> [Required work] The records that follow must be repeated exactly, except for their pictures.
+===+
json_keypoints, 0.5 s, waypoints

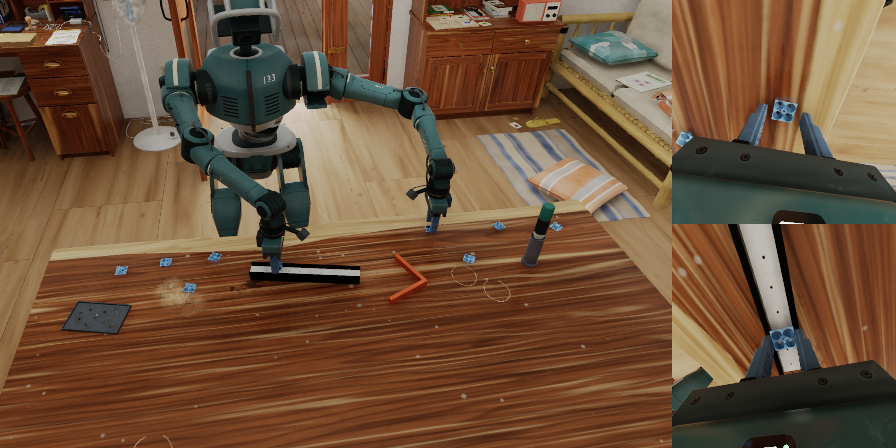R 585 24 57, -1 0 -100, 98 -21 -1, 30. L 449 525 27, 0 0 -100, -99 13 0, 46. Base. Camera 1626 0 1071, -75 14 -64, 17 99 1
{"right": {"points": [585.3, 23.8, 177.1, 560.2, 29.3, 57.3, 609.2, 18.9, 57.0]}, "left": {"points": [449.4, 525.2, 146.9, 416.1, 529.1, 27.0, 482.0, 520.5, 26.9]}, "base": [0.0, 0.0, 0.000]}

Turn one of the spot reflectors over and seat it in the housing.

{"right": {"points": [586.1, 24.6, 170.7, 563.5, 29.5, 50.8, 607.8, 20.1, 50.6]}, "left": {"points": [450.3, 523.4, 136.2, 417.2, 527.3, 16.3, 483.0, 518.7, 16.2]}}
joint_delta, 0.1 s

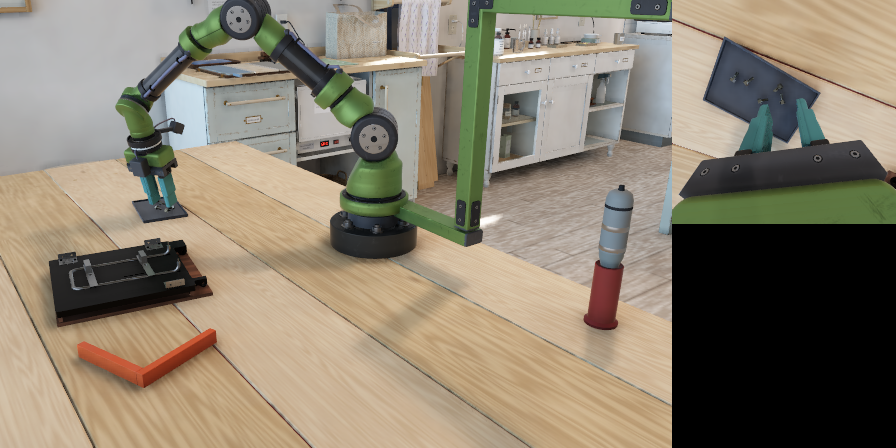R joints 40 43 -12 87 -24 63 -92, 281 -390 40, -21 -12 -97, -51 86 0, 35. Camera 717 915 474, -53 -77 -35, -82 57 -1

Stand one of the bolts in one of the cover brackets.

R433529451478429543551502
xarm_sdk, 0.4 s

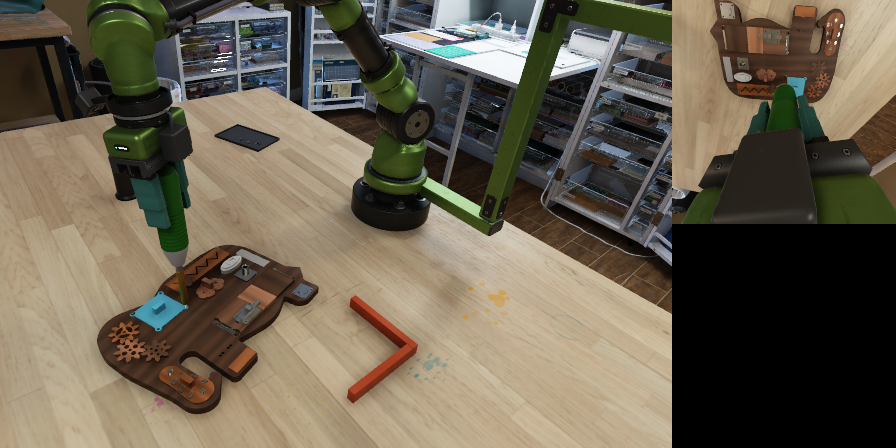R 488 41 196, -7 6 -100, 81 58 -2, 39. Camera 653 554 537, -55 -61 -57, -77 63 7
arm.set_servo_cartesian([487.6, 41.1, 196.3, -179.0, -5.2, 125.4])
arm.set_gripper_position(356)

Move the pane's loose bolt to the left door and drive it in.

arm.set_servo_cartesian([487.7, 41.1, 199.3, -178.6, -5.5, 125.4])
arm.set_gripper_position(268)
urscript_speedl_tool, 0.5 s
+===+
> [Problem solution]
json_keypoints, 0.5 s, waypoints

R 585 24 57, -1 0 -100, 98 -21 -1, 30. L 449 525 27, 0 0 -100, -99 13 0, 46. Base. Camera 1626 0 1071, -75 14 -64, 17 99 1
{"right": {"points": [585.3, 23.8, 177.1, 560.2, 29.3, 57.3, 609.2, 18.9, 57.0]}, "left": {"points": [449.4, 525.2, 146.9, 416.1, 529.1, 27.0, 482.0, 520.5, 26.9]}, "base": [0.0, 0.0, 0.000]}

Turn one of the spot reflectors over and seat it in the housing.

{"right": {"points": [586.1, 24.6, 170.7, 563.5, 29.5, 50.8, 607.8, 20.1, 50.6]}, "left": {"points": [450.3, 523.4, 136.2, 417.2, 527.3, 16.3, 483.0, 518.7, 16.2]}}
joint_delta, 0.1 s

R joints 40 43 -12 87 -24 63 -92, 281 -390 40, -21 -12 -97, -51 86 0, 35. Camera 717 915 474, -53 -77 -35, -82 57 -1

Stand one of the bolts in one of the cover brackets.

R433529451478429543551502
xarm_sdk, 0.4 s

R 488 41 196, -7 6 -100, 81 58 -2, 39. Camera 653 554 537, -55 -61 -57, -77 63 7
arm.set_servo_cartesian([487.6, 41.1, 196.3, -179.0, -5.2, 125.4])
arm.set_gripper_position(356)

Move the pane's loose bolt to the left door and drive it in.

arm.set_servo_cartesian([487.7, 41.1, 199.3, -178.6, -5.5, 125.4])
arm.set_gripper_position(268)
urscript_speedl_tool, 0.5 s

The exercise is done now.